Researchers investigated the robustness and generalisability of a deep learning network for deriving synthetic CT from MRI of head neck cancer patients and found they were similar to those based on CT, suggesting a robust and reliable method.
Radiotherapy planning based only on PET/MRI lacks CT information required for dose calculations. In this study, published 26 July in Advances in Radiation Oncology, a deep learning model for creating synthetic CT (sCT) from MRI in head and neck cancer patients which was previously developed was examined using two scenarios: i) using an independent external dataset, and ii) using a local dataset after an update of the model related to scanner software-induced changes to the input MRI.
In this small, multi-centre study, six patients from an external site and 17 patients from a local cohort were underwent a CT and a PET/MRI with a Dixon MRI sequence over either one (external) or two (local) bed-positions. For the external cohort, a previously developed deep learning model for deriving sCT from Dixon MRI was directly applied. For the local cohort, investigators adapted the model for an upgraded MRI acquisition using transfer learning and evaluated it in a leave-one-out process. The sCT mean-absolute-error (MAE) for each patient was assessed. Radiotherapy dose plans based on sCT and CT were compared by assessing relevant absorbed dose differences in target volumes and organs-at-risk (OARs).

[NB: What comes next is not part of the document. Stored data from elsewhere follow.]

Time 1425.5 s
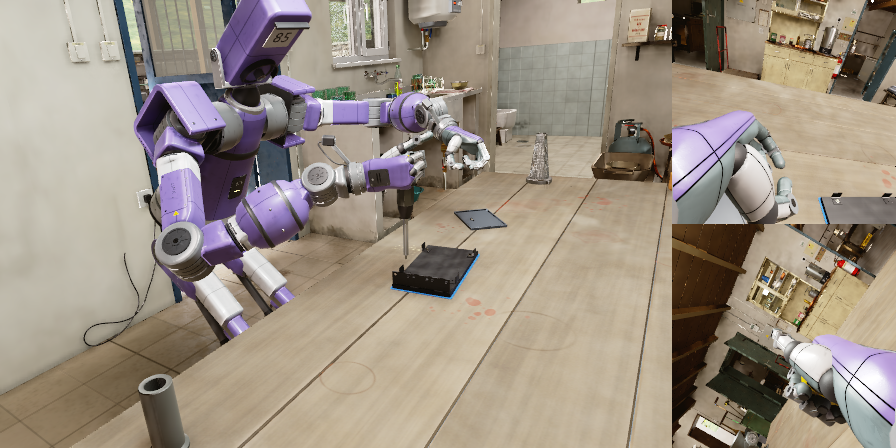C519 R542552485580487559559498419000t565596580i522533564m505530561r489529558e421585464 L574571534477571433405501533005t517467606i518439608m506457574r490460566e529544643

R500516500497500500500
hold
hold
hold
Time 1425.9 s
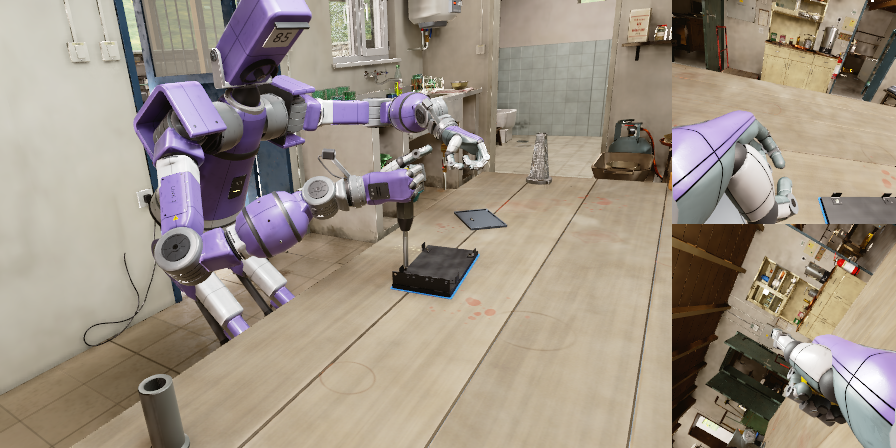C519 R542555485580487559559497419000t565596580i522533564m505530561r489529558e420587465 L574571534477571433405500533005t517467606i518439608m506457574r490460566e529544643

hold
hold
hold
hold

The authors sought to test the robustness and generalisability of this deep learning method for deriving sCT from MRI for radiotherapy usage and they found that the derived sCT images produced radiotherapy dose distributions that were indeed very similar to those calculated on the reference CT suggesting a robust and reliable method.

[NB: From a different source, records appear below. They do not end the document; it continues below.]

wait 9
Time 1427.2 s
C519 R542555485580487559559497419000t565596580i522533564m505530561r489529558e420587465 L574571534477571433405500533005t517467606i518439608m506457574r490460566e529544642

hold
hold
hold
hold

Besides the challenge of accurate dose calculation, the researchers note that radiotherapy planning using solely PET/MRI is challenging because of reliable patient positioning (not an issue in this study); the ability of the sCT to match with cone beam CT as a means to determine couch movement on the linac; geometric distortions for MRI; and finally attenuation correction of PET. The authors discuss these challenges in a previous study currently submitted for publication.